Aripiprazole is a second‐generation antipsychotic drug with serotonin‐2A (5‐HT2A) antagonism. Chen Hong's meta‐analysis  shows that exposure to non‐classical antipsychotic aripiprazole will not increase the risk of VTD and PE. Whether it is related to aripiprazole's special mechanism of action needs to be confirmed by more studies. The results of meta‐analysis conducted by Yinzhao Liu  showed that the use of haloperidol, risperidone, olanzapine, or prochlorazine would significantly increase the risk of VTD, but chlorpromazine, quetiapine, or aripiprazole would not increase the risk of VTD. Generally, selective serotonin(5‐HT) reuptake inhibitors are often related to bleeding, not to thromboembolic events.

The central anticholinergic and antiparkinsonian drug benzhexol selectively blocks the cholinergic pathway in the striatum but has little peripheral effect. There was no related research or reports linking sertraline to VTD.

The inactivated COVID‐19 vaccination made the symptoms worsened which should remind us that vaccination was not appropriate when we are not in good health. Or maybe the inactivated COVID‐19 vaccine was the induce of PE, but it lacked related research and reports. Before the patient vaccinated he had repeated shortness of breath and chest tightness for one month. The vaccine worsened the symptoms.

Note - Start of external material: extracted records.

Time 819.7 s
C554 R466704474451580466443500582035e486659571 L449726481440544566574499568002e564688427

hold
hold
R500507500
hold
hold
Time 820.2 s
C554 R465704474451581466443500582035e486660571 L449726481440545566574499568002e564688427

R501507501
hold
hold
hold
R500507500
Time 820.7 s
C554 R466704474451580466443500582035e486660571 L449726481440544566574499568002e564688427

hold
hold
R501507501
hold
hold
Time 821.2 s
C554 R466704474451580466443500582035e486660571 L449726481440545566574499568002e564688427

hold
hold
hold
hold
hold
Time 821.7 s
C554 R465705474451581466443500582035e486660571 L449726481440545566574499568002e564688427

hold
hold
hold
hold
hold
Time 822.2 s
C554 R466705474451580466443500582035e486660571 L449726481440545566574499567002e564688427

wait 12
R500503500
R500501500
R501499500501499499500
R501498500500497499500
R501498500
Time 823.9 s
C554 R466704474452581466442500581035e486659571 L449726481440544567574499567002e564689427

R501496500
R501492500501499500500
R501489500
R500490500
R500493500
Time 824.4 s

Olanzapine is a second‐generation antipsychotic drug. In 1997, Walker et al. conducted a retrospective cohort study and proved that olanzapine can significantly increase the risk of fatal PE. A retrospective study in the World Health Organization database showed that VTD occurred more frequently in the olanzapine and clozapine groups than in other groups, and 60% of cases occurred in the first 3 months of treatment. The patient was 36‐year‐old who was young enough to have a good physical condition. His dosage of olanzapine was adequate without interruption which reduced the risk of PE occurrence. This maybe the reason why PE occurred at the fifth year after olanzapine taking.

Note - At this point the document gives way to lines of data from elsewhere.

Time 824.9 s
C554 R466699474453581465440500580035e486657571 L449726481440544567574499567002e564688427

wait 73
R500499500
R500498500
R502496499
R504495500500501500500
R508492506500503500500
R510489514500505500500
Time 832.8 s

The metabolic symptoms caused by olanzapine represent an indirect mechanism of VTD development. In olanzapine treatment, metabolic disorders symptoms such as hyperglycemia, hyperleptinemia, dyslipidemia, and weight gain often occur. ,

The patient in this case had additional thrombosis risk factors such as smoking, uncontrolled obesity, and hyperlipidemia. The uncontrolled obesity and hyperlipidemia were considered relative to antipsychotic drugs which may lead to PE. The obesity and hyperlipidemia progressed slowly which made the PE occurred slowly in the fifth year of antipsychotic drugs.

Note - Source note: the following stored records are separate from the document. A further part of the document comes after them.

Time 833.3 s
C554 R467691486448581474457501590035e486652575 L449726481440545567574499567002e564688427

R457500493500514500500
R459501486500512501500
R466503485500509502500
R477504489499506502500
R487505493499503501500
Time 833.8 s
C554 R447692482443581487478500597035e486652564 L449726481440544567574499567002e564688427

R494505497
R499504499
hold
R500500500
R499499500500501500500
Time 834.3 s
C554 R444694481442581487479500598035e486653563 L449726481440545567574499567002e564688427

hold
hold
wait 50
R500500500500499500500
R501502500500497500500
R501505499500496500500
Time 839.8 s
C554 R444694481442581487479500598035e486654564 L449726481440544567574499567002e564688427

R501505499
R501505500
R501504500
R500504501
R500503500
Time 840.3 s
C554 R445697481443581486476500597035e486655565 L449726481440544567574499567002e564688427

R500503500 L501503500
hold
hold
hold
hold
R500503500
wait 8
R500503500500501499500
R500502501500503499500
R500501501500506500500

During oral antipsychotic drugs in patients with schizophrenia, if obesity and hyperlipidemia exist, regular follow‐up of d‐dimer is recommended. Moreover, if appearance of hypoxic manifestations such as chest tightness or other respiratory symptoms was observed, CTPA is recommended as soon as possible. Early detection and management is necessary to avoid life‐threatening (in high‐risk group) embolism.

CONCLUSION

This case report did not show that olanzapine is associated with VTD directly. Clinicians should consider this aspect when using antipsychotic drugs for patients, especially those with risk factors for VTD. Patients using antipsychotic drugs should try to improve their living habits, reduce individual risk factors, and avoid iatrogenic factors as much as possible. The mechanism of olanzapine as a cumulative factor in VTD needs to be further explored.

AUTHOR CONTRIBUTIONS

Lumin Wang wrote the introduction and discussion, made the submission, and revised the paper. Yijiao Xu wrote the medical history and revised the paper. Weiwen Jiang analyzed the medication history. Jiaxin Liu analyzed the medical history. Chang Cao analyzed the medication history. Yun Shen modified the article. Xiong Xiao provided the case. Yanrong Ye modified the article.

CONFLICT OF INTEREST

The authors declare that there is no conflict of interest regarding this study.

ETHICAL APPROVAL

Institutional review board approval of our hospital was obtained for this study.

CONSENT

Written informed consent was obtained from the patient to publish this report in accordance with the journal's patient consent policy.